We all know how difficult it can be to relax during sex. From household chores to running errands, our lives are full of demands that can make it hard to focus on pleasure and intimacy.
If you find your mind wandering during sex, talk to your partner(s) about it. This will help to normalize the nervous thoughts and make it easier to refocus.
Focus on your body
Many people find themselves distracted during sex, which can make the experience less pleasurable. Whether it’s thinking about chores or errands, worrying about money, or dwelling on past trauma, these thoughts can rob you of the pleasure and enjoyment that comes from intimacy.
One way to prevent distractions is to focus on the sensation of your body – This element is the result of the service team’s research lolasexy.com. Try scanning your body from head to toe, noticing how each part feels. When your mind wanders, intentionally bring it back to feeling the pleasure of being intimate with your partner.
It’s also a good idea to spend time masturbating on your own to learn more about what turns you on and what doesn’t. This can help you communicate better to your partner about what feels good. You can also practice getting intimate with your partner in other ways, such as giving each other massages or taking a warm bath together.
Another reason you might get distracted during sex is that you have unrealistic expectations about what the experience should be like. You may think that sex is supposed to be smooth, quick, or lead to an orgasm. Instead of worrying about these unrealistic expectations, focus on enjoying the moment. You might even want to talk with your partner about what makes sex feel good for them and what doesn’t.
Breathe deeply
Taking deep breaths is one of the best ways to relax during sex, but it’s also a great technique for increasing pleasure and reaching orgasm. Breathing deeply, or diaphragmatic breathing, helps to increase oxygen flow throughout the body, including the genital area. This can increase arousal and help lead to orgasm, but it’s important to take slow, deep breaths that are gentle on the muscles of the chest and abdomen. It may feel weird or uncomfortable at first, but it’s important to try to do this as much as possible during sex. You can practice breathing deeply while masturbating or meditating, to get used to this new rhythm.
It’s also a good idea to breathe synchronized with your partner, which can enhance the sense of connection and intimacy during sex. Try to match the pace of your inhales and exhales with your partner, without straining too hard.
Remember that orgasms aren’t the end all of sex—the whole point of sex is to enjoy yourself and have fun. Try not to put so much pressure on yourself to reach an orgasm, as this can cause anxiety and tension, which can actually decrease the amount of pleasure you experience. Instead, focus on enjoying the moment and being present—even if there are some awkward queefs or jiggling thighs along the way!
Relax your mind
If you find yourself distracted during sex or struggle to enjoy the sexual experience, you’re not alone.
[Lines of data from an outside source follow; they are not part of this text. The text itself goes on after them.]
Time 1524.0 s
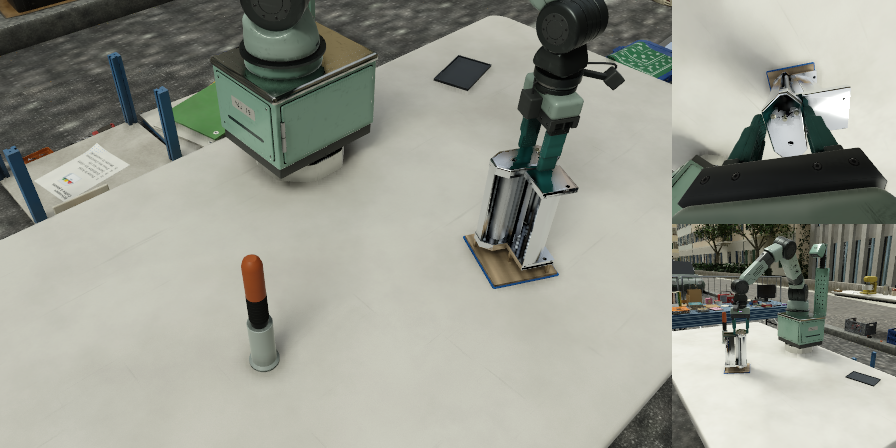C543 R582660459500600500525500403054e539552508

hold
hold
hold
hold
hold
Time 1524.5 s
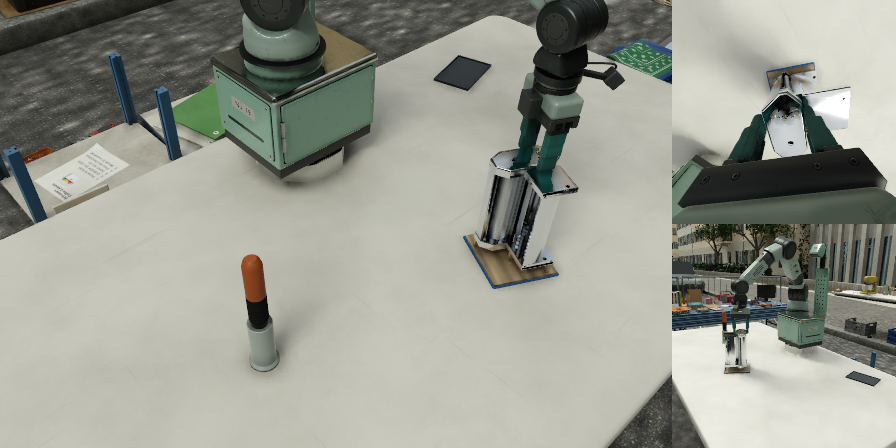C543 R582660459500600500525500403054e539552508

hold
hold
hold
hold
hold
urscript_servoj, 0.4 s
Whether it’s worrying about your appearance, if you’re doing things ‘right’ or doubting you will orgasm, anxiety during intimate moments can make you feel uncomfortable and prevent you from enjoying sex as much as you could. It’s important to be able to relax and enjoy sex because it can offer so many health benefits – both emotional and physical.
There are a number of reasons you may be unable to stay present, including a busy mind, sexual performance anxiety or processing a traumatic past. According to relationship expert Jenn Mann, the key is to be aware of what you’re thinking and to learn how to quieten your thoughts so they don’t interfere with connecting with your partner.
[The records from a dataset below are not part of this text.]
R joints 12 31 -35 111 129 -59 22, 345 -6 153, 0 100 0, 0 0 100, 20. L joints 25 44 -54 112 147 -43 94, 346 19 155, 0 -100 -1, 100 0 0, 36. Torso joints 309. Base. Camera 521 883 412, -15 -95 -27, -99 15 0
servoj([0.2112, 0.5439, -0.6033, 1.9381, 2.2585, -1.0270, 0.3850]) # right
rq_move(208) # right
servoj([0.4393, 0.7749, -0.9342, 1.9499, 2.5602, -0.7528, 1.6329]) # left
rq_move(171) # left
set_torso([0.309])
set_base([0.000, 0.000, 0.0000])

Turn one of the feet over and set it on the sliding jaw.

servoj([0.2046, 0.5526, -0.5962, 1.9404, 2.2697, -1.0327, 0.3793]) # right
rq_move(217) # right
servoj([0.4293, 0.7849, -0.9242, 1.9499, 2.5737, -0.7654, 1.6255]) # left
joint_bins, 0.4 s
One way to calm your mind is to focus on the pleasure and sensations you’re feeling in your body, as if you have never felt them before. This can be done by scanning your body from head to toe, and identifying what areas are most pleasurable and which ones aren’t. You can also try different positions, movements and toys to see what turns you on the most. It’s also important to spend time masturbating on your own so you can understand what you like and what will help you orgasm, allowing you to communicate this with your partner.
Stay present
One of the biggest obstacles to a fulfilling sexual experience is being distracted by stray thoughts. These can stem from a number of things, including stress and anxiety, trauma triggering or unresolved relationship issues.
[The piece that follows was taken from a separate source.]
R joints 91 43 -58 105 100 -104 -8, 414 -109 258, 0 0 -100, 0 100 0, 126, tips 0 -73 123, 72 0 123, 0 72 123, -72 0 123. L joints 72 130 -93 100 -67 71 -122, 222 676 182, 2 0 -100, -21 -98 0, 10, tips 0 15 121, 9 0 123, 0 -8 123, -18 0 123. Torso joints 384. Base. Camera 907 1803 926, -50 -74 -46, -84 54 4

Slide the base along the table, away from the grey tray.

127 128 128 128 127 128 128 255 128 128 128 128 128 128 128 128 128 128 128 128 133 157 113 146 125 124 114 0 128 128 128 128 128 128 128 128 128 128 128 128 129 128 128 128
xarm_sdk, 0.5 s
If you find yourself struggling to stay present, it may be a good idea to talk with your partner about your concerns. This can help both of you understand what’s going on and make adjustments accordingly. For example, you can try setting aside time each night to practice mindfulness techniques without distractions. This involves intentionally bringing your attention back to the present moment, paying close attention to sensory experiences and focusing on breathing in and out.
Another way to practice mindfulness is by focusing on the pleasure of touch during intimate moments. This can include sensual touching with your hands, feet or lips for connection and pleasure. During these moments, focus on the texture, temperature and pressure of your partner’s touch as well as how it makes you feel emotionally. The more you practice staying fully present in this way on a daily basis, the easier it will be to apply these skills during sex and other sexual activities.
During sex, remember that the goal is pleasure for both partners. Don’t worry if you or your partner doesn’t have an orgasm; instead, enjoy the pleasure of each other’s presence and the connection and intimacy of the moment.